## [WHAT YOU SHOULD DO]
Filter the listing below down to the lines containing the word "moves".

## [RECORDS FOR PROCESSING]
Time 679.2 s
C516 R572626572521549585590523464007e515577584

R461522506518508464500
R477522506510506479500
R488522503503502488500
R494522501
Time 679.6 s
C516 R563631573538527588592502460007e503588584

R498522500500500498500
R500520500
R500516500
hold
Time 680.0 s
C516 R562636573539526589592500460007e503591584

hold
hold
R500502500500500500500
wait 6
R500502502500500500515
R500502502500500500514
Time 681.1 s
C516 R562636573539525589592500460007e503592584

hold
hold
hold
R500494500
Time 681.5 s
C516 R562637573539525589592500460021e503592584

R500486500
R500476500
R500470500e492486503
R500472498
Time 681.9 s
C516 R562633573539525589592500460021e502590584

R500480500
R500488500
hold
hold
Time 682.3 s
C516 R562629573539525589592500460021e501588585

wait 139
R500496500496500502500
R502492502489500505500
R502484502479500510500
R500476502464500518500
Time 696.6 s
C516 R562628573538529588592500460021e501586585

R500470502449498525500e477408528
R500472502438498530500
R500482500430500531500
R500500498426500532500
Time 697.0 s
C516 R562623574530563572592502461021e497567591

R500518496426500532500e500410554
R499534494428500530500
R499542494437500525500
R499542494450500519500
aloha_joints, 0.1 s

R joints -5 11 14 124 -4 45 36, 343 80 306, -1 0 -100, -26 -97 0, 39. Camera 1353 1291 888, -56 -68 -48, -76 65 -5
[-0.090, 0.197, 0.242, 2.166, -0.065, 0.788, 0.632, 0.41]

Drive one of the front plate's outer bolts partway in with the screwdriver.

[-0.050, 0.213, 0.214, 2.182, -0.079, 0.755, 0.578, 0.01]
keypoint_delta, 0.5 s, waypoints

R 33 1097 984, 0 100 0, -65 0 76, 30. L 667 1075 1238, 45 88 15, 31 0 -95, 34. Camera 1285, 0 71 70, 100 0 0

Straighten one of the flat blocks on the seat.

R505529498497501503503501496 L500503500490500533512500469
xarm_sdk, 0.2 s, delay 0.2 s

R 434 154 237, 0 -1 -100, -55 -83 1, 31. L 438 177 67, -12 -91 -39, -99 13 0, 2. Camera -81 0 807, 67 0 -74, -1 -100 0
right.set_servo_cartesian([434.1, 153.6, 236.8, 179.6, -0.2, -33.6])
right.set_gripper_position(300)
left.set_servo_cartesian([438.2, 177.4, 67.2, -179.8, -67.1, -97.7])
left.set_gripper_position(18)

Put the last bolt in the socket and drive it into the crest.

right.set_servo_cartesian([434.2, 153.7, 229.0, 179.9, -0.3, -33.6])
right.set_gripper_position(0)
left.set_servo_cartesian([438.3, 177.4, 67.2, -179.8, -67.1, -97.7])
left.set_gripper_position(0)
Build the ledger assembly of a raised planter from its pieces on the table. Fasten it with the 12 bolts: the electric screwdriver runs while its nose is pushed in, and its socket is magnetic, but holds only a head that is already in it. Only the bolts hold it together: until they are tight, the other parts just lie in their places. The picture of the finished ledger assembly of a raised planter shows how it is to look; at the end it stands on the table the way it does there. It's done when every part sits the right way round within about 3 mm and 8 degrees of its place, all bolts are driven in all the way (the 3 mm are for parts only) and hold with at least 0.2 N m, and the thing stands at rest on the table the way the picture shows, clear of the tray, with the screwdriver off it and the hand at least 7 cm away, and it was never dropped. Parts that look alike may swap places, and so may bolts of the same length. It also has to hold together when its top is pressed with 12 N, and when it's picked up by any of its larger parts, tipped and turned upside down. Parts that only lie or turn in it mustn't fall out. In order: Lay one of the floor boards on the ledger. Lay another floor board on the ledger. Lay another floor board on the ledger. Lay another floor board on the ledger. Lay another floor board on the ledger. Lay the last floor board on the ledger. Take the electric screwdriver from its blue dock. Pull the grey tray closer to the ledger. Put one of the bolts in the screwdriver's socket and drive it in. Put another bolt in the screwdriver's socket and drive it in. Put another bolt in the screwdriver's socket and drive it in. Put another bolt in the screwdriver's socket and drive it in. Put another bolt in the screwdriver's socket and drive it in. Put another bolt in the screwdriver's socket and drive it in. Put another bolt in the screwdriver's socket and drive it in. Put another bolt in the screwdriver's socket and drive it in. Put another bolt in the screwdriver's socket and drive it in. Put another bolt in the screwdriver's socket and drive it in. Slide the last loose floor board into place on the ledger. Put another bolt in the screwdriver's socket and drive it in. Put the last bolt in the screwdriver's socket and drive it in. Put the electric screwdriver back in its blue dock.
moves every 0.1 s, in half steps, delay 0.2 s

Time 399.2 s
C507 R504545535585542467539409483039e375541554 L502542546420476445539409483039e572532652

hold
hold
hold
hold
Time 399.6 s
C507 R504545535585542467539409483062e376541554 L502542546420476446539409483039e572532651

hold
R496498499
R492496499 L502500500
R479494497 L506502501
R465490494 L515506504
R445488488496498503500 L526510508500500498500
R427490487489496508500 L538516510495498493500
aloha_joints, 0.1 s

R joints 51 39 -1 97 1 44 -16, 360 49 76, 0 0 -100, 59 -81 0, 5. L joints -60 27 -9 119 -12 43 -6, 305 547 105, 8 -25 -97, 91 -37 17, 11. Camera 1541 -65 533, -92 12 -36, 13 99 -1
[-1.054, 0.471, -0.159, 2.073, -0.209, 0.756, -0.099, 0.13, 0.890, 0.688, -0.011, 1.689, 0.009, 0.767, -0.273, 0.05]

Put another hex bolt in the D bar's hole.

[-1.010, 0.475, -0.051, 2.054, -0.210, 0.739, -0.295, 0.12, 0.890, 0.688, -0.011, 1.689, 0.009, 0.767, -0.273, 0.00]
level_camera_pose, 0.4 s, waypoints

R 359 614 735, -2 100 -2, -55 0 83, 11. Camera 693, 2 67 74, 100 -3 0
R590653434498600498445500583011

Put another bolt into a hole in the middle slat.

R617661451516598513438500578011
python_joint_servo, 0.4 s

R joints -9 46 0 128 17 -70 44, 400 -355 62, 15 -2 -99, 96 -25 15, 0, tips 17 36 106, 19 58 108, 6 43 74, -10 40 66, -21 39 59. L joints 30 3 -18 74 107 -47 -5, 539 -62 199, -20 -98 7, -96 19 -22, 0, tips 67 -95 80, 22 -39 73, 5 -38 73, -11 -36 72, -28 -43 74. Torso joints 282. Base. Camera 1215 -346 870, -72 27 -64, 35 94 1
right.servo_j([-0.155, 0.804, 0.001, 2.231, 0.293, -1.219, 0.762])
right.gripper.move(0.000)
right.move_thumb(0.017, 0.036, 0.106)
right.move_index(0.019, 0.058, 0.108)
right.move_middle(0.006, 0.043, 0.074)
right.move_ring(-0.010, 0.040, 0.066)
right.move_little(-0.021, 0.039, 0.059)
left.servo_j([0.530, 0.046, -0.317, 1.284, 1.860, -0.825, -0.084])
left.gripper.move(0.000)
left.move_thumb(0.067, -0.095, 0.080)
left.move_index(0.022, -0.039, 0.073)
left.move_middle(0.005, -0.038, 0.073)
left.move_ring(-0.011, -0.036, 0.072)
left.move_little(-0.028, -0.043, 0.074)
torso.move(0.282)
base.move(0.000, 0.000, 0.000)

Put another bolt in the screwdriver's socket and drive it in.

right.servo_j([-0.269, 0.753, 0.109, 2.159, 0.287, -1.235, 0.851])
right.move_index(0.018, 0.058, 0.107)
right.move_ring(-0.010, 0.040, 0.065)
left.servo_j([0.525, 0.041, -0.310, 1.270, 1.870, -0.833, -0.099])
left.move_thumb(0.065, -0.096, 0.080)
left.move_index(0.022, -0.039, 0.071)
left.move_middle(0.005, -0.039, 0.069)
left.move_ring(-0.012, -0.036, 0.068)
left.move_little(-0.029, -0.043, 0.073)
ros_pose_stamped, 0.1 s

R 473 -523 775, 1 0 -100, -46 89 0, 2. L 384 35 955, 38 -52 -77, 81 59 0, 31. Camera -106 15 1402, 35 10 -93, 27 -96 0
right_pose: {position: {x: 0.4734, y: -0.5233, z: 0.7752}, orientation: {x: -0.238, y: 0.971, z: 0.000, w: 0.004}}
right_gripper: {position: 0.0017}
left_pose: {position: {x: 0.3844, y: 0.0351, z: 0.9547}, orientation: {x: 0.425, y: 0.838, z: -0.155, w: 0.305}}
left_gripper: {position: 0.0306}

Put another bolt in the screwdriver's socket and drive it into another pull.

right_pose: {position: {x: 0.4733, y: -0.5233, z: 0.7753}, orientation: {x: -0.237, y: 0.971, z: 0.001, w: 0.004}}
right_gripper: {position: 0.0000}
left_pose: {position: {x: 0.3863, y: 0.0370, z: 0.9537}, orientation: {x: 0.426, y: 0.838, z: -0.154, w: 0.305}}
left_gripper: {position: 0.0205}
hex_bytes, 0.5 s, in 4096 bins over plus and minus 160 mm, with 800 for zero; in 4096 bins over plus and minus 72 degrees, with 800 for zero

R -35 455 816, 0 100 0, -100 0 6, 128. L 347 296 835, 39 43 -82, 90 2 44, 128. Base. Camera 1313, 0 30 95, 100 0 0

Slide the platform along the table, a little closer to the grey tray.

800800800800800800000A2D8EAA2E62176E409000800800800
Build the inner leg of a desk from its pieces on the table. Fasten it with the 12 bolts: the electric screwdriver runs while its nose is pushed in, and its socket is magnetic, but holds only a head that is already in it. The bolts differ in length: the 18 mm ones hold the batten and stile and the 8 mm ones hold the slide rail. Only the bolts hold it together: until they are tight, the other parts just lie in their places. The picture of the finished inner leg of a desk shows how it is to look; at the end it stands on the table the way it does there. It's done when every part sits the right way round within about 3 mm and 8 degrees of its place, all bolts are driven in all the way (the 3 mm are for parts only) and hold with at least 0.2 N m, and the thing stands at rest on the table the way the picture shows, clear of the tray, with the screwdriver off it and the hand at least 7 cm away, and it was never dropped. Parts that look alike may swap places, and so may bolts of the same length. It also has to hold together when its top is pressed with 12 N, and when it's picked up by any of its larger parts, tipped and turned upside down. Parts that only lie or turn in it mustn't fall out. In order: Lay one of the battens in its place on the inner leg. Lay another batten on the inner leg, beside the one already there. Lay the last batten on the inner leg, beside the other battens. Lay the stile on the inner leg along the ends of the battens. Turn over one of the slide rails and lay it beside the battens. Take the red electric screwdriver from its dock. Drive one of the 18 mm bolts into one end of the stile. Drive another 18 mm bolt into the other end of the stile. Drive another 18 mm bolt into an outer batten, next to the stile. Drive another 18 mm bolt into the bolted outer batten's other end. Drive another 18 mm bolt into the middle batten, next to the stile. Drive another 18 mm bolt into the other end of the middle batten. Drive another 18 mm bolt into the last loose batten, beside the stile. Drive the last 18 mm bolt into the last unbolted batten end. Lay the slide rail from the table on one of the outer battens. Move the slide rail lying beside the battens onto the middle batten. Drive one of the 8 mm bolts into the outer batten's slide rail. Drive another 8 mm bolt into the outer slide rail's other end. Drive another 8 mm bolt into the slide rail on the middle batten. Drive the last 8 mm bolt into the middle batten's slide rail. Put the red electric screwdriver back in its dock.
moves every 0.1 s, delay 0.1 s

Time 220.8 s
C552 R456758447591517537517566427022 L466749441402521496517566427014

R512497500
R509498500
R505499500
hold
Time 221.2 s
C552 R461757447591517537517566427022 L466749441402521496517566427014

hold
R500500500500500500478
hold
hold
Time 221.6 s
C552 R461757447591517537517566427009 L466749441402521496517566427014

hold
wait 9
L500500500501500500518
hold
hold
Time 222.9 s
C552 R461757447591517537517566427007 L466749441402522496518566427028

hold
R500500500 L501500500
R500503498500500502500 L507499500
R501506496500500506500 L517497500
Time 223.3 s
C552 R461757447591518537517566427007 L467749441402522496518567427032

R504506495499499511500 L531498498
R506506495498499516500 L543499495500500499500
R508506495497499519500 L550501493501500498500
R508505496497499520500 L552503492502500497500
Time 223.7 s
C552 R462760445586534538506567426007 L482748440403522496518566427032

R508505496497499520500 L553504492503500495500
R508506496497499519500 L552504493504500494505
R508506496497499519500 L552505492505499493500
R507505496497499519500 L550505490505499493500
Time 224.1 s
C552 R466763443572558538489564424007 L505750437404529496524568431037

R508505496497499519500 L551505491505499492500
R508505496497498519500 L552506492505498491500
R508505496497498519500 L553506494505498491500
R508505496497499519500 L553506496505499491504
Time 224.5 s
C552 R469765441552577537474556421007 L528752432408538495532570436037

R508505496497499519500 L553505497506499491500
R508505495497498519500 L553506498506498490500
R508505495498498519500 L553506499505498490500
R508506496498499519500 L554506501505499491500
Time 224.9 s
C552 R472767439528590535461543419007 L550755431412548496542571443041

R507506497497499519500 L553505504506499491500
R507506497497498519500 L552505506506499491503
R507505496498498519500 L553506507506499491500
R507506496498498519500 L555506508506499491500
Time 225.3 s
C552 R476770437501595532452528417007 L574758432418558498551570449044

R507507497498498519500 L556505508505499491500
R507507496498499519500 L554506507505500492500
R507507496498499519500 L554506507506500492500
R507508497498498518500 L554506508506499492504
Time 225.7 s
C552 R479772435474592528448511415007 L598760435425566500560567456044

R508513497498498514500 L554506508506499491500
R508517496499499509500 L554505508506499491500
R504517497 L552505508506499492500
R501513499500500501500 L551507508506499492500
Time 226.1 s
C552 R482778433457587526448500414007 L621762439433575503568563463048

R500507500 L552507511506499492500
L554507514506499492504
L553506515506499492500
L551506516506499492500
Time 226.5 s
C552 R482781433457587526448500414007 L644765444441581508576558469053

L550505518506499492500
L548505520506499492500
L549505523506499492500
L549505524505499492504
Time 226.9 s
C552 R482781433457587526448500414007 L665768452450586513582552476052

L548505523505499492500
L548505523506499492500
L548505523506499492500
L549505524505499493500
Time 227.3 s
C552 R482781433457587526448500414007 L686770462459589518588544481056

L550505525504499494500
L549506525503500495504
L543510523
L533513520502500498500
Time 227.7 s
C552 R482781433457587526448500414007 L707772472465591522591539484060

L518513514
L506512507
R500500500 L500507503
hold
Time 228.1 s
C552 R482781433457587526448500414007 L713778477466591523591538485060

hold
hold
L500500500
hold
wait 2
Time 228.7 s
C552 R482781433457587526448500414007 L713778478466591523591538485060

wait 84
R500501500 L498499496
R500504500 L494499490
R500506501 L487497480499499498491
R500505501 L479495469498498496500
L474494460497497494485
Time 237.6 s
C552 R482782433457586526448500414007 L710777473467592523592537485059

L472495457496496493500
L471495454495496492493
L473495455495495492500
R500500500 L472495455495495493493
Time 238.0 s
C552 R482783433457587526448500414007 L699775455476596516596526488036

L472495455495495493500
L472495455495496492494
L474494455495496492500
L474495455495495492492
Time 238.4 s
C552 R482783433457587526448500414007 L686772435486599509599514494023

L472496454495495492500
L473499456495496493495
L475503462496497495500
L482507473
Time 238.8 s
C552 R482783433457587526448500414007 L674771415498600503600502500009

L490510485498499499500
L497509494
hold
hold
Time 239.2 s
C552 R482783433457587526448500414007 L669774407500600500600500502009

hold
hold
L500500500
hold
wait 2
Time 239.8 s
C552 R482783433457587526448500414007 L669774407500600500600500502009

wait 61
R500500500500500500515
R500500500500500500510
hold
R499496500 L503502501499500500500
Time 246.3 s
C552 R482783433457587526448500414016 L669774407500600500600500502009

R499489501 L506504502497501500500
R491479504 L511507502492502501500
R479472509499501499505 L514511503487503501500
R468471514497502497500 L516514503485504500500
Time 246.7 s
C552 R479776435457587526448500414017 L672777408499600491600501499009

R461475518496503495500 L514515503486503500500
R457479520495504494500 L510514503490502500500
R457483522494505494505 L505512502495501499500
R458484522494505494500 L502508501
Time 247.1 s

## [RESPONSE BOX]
moves every 0.1 s, in half steps, delay 0.2 s
moves every 0.1 s, delay 0.1 s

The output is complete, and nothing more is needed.